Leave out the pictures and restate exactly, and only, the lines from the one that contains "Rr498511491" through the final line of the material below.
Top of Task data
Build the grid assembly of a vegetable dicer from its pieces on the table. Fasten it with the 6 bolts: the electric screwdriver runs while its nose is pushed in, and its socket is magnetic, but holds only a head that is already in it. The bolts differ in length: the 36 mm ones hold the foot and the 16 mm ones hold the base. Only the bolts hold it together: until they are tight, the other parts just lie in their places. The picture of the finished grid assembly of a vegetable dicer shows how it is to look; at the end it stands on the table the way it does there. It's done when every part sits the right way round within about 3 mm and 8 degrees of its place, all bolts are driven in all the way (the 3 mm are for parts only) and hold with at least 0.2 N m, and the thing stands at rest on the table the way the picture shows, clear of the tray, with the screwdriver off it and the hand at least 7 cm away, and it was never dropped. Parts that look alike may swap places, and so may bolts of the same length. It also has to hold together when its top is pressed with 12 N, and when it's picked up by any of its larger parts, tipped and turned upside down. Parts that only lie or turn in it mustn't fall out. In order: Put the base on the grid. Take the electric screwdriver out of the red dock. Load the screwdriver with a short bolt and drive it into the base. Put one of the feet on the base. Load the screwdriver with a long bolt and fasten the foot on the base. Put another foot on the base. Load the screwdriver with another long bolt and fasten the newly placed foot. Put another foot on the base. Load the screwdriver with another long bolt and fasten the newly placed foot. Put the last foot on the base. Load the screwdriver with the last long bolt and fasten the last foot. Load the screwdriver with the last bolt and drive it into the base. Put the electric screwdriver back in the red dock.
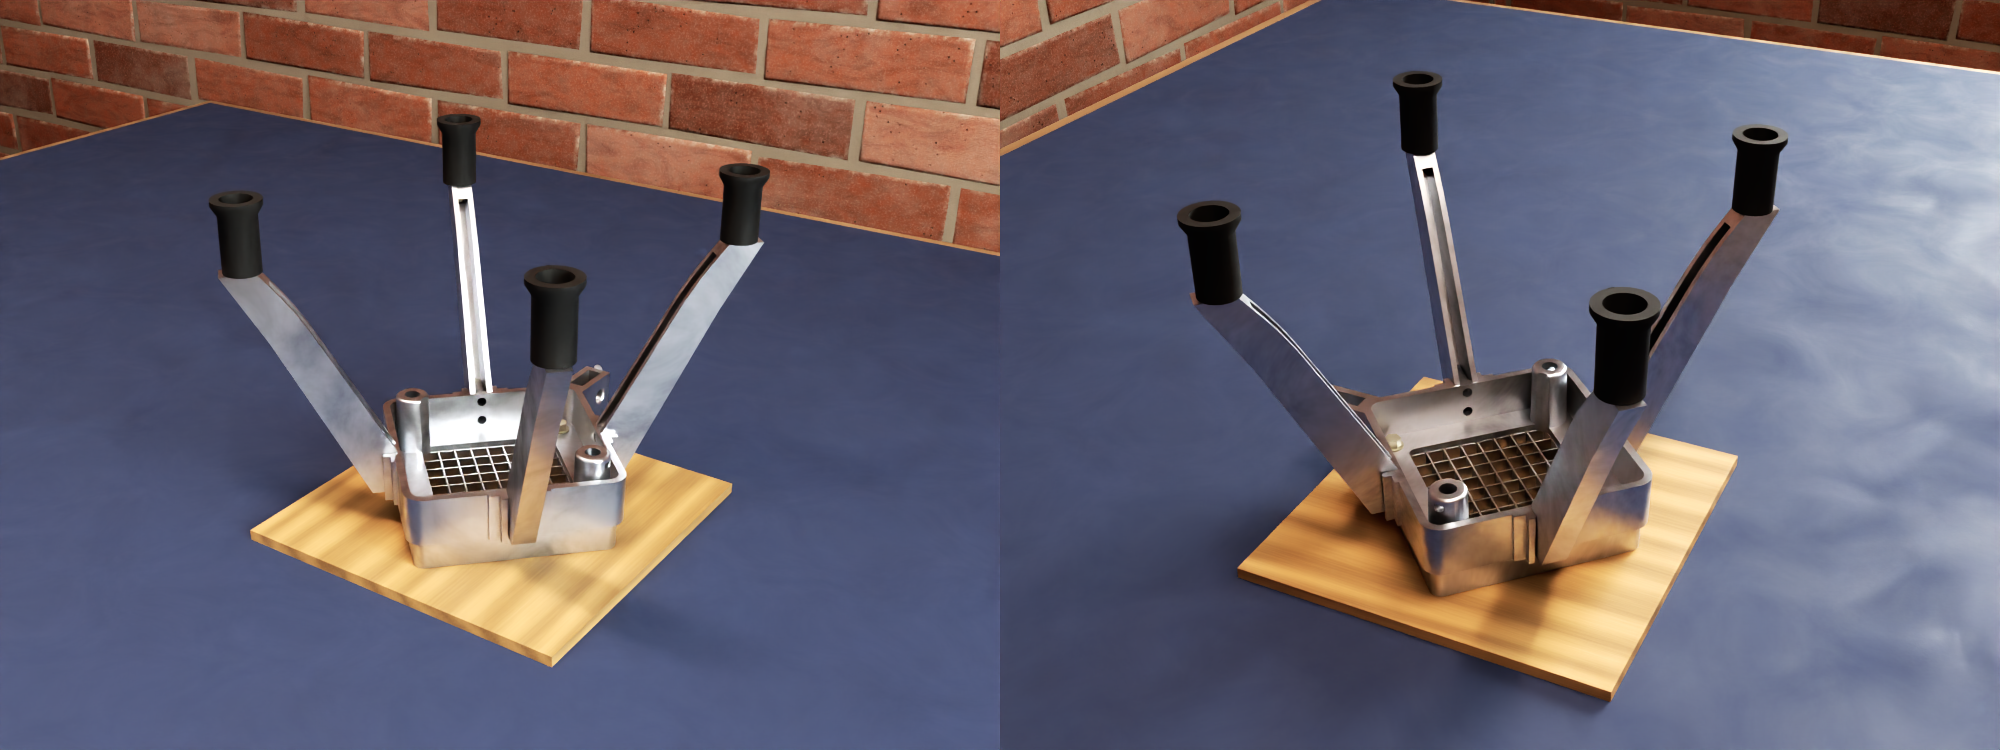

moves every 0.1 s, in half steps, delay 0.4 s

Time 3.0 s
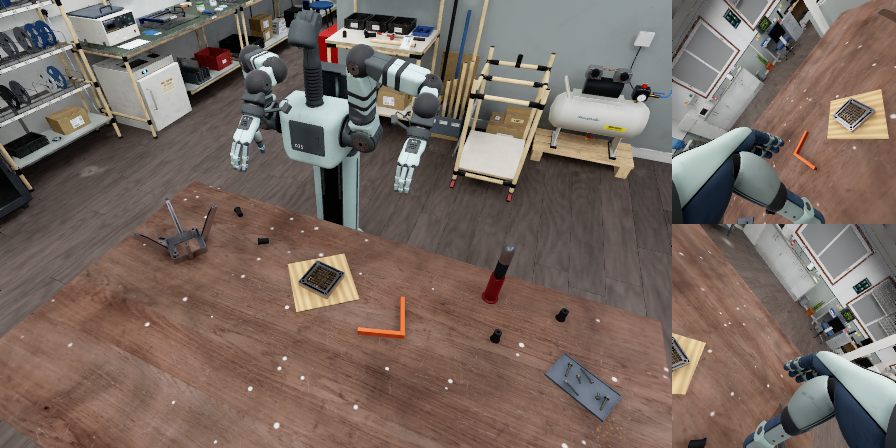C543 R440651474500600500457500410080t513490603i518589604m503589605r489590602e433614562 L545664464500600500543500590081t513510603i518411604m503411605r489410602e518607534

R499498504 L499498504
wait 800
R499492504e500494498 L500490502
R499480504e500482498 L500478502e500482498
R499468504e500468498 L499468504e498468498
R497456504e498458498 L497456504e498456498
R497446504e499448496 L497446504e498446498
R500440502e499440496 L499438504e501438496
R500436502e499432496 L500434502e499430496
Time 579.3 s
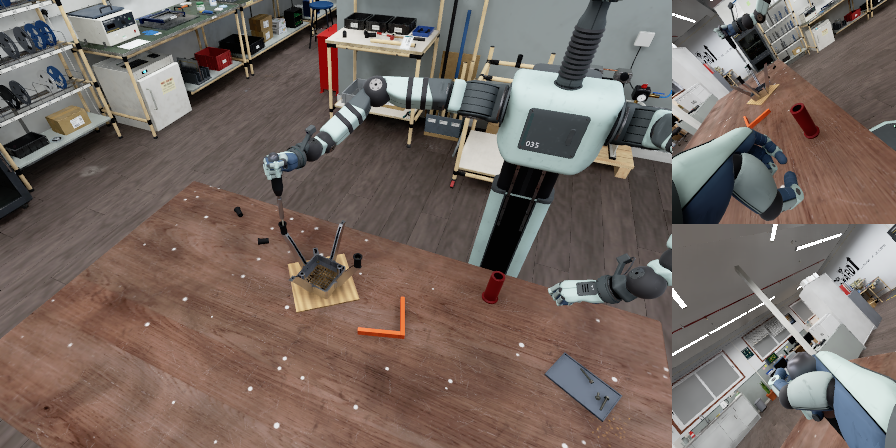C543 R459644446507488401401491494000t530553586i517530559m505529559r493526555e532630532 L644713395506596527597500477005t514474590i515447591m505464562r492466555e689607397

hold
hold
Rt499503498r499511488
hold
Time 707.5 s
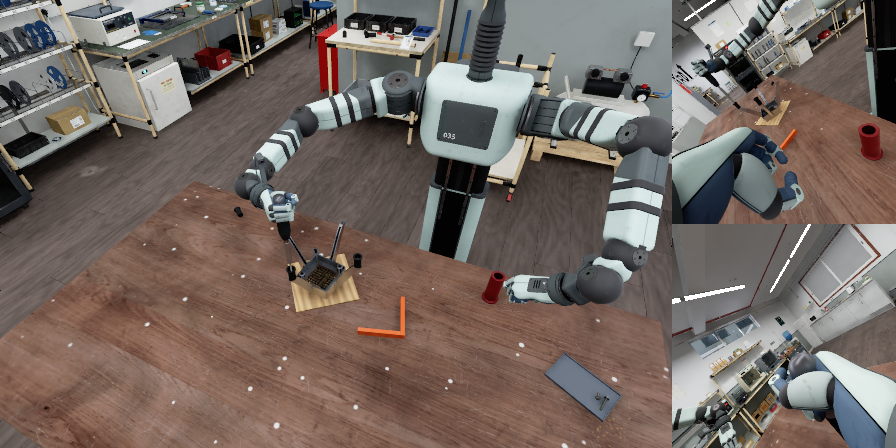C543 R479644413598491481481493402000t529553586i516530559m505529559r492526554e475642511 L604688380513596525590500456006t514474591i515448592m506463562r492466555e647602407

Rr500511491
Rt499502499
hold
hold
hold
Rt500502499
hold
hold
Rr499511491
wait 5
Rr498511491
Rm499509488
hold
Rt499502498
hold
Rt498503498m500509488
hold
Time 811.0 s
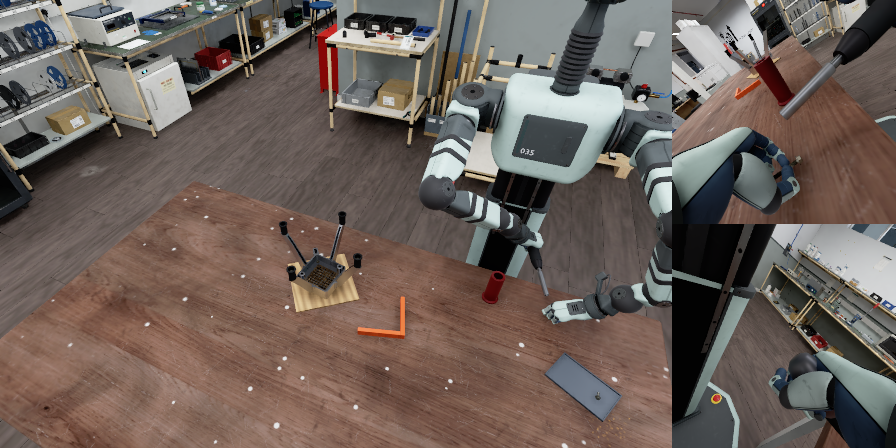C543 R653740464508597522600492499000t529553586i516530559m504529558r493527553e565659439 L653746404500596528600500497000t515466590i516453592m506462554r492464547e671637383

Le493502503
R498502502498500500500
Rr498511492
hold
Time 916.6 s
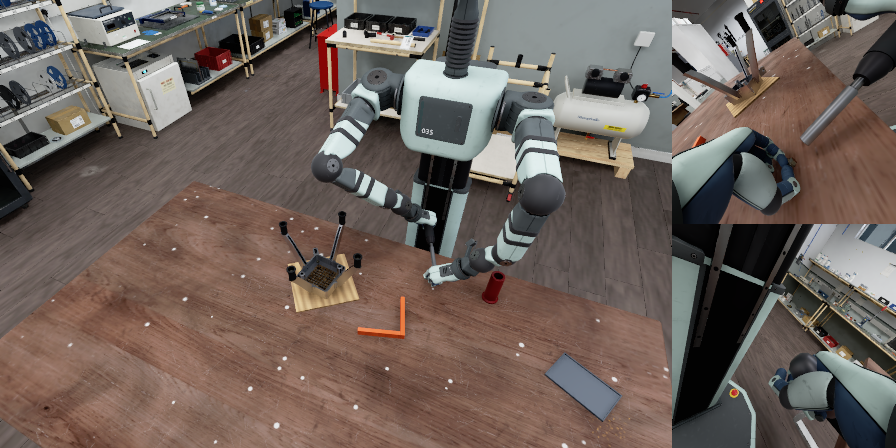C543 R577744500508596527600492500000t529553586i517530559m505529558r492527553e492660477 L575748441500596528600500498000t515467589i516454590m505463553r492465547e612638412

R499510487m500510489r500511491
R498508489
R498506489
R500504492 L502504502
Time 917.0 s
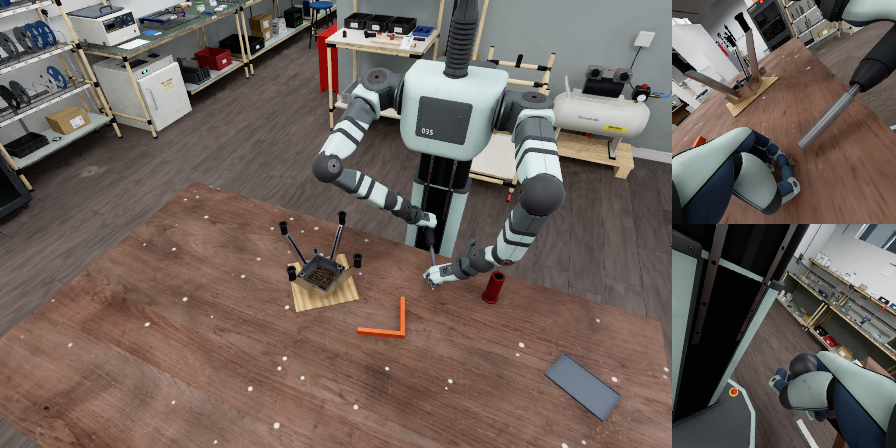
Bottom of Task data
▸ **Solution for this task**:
Rr498511491
Rm499509488
hold
Rt499502498
hold
Rt498503498m500509488
hold
Time 811.0 s
C543 R653740464508597522600492499000t529553586i516530559m504529558r493527553e565659439 L653746404500596528600500497000t515466590i516453592m506462554r492464547e671637383

Le493502503
R498502502498500500500
Rr498511492
hold
Time 916.6 s
C543 R577744500508596527600492500000t529553586i517530559m505529558r492527553e492660477 L575748441500596528600500498000t515467589i516454590m505463553r492465547e612638412

R499510487m500510489r500511491
R498508489
R498506489
R500504492 L502504502
Time 917.0 s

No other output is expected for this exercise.